Large language models can report the outcome of previously conducted (by humans) analyses by producing word sequences similar to those previous analyses in similar contexts. Given the number of parameters used to represent those word patterns and the fact that practically everything ever published on the World Wide Web is included in its training set, the parsimonious explanation for any of these models’ apparent skills is that they are simply paraphrasing previously seen patterns. Despite the large and growing (from version to version) number of parameters in these models, there are still many fewer parameters than potential word patterns. Multiple word patterns must, therefore, share the same parameters. Large language models are not just parrots, restricted to copying what they have read, but stochastic parrots, paraphrasing the text on which they were trained.
In the absence of critical analysis and in the absence of even a hypothesis of how a language model could attain cognitive skills, it seems much more reasonable to assume that any apparent incidence of these skills in a large language model is a manifestation of word probability patterns, nothing more. Words that are sometimes used to explain the appearance of cognitive skills, such as emergence, are a labeling of the presumed phenomenon.
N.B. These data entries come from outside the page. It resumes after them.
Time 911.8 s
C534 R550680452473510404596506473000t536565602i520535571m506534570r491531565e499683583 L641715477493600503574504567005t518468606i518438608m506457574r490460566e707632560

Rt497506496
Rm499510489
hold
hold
We imagine that with enough examples and enough parameters somehow or other we will observe deep cognitive skills where we know that the computational mechanisms for those skills are not contained in the model.
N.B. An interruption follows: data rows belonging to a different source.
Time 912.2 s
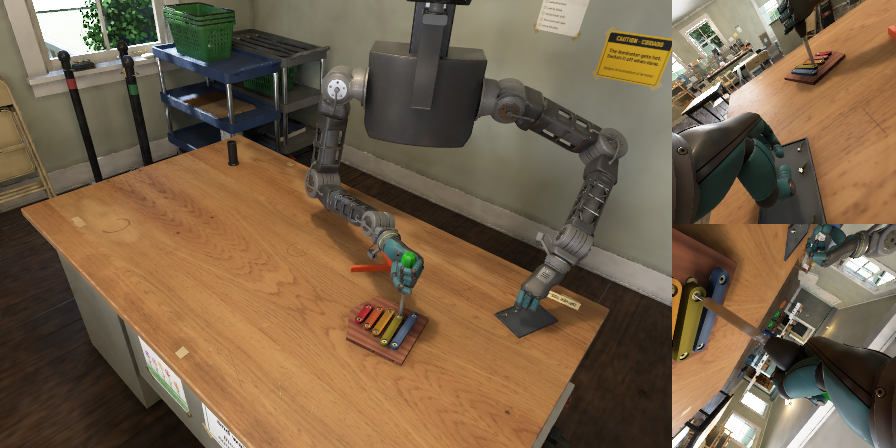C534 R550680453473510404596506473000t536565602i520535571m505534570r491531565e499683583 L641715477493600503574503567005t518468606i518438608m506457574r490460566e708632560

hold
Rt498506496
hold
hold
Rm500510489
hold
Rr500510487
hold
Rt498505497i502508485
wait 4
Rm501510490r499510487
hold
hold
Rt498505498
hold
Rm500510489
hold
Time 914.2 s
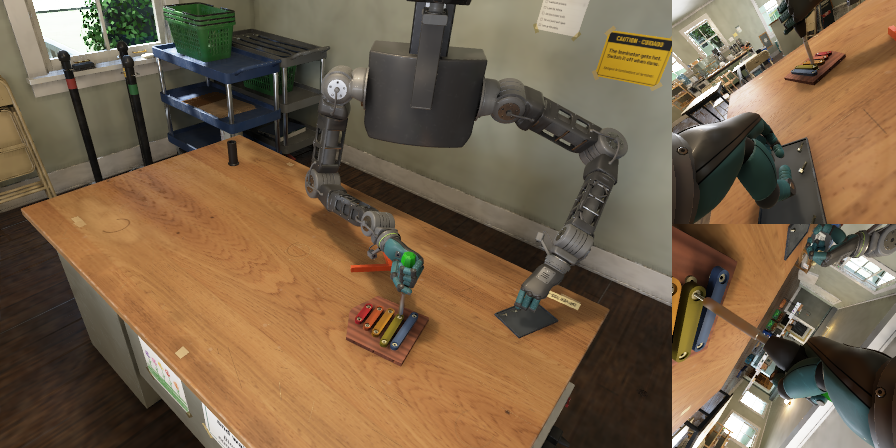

Recently, a petition has been circulating calling for a temporary moratorium on the development of more powerful language models than those that currently exist. According to this petition “AI labs locked in an out-of-control race to develop and deploy ever more powerful digital minds that no one – not even their creators – can understand, predict, or reliably control.” “Should we let machines flood our information channels with propaganda and untruth? Should we automate away all the jobs, including the fulfilling ones? Should we develop nonhuman minds that might eventually outnumber, outsmart, obsolete and replace us? Should we risk loss of control of our civilization?”
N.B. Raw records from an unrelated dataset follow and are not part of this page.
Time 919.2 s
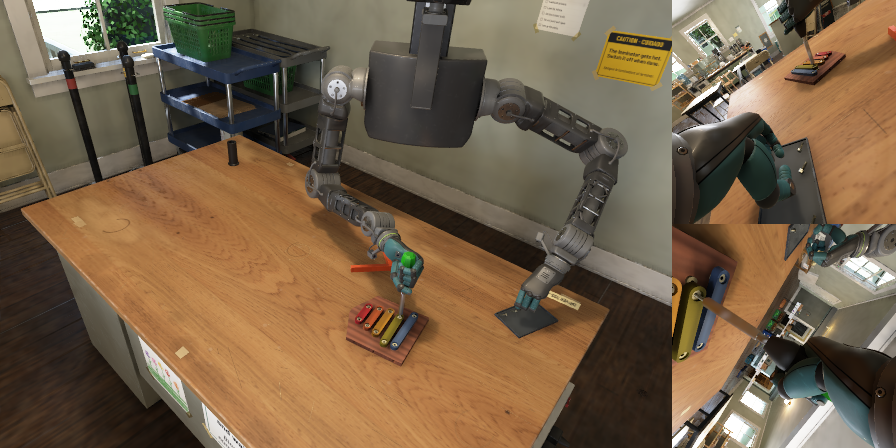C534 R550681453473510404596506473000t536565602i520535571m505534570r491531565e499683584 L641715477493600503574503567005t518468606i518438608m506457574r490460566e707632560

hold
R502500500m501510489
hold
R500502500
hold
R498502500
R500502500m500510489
The objective of this petition is based on a profound misunderstanding, bordering on hysteria, of just what the current and foreseeable state of artificial intelligence is. Large language models are not out of control, they are not digital minds, and they are not ineffable (they can be understood). They are, as I noted earlier, conceptually simple models that stochastically select words conditional on the context. There is zero chance that these models will automate away all jobs, or replace us.
Policies and regulations based on inadequate understanding of a situation will be ineffective, or worse. The fears expressed in this petition are based on such a profound misunderstanding of the technology that any resulting policies will be laughable, meaningless, or even harmful. There might someday be digital minds, but stochastic parrots are not among them. Casting the models as monsters under the bed and the scientists and engineers that create them as computational Frankensteins is irresponsible. The fear-mongering exacerbates the currently widespread mistrust of scientists and other experts, and may endanger individual lives. Today’s models are tools, they are not Skynet looking to eradicate life on Earth. Like any tools, they may cause harm when misused. If there are to be regulations, these regulations should be directed at mitigating current potential harms, not at the fear that these models are somehow inherently malevolent. We need to concern ourselves about how people may misuse models; we need not worry that the models will become our computational overlords.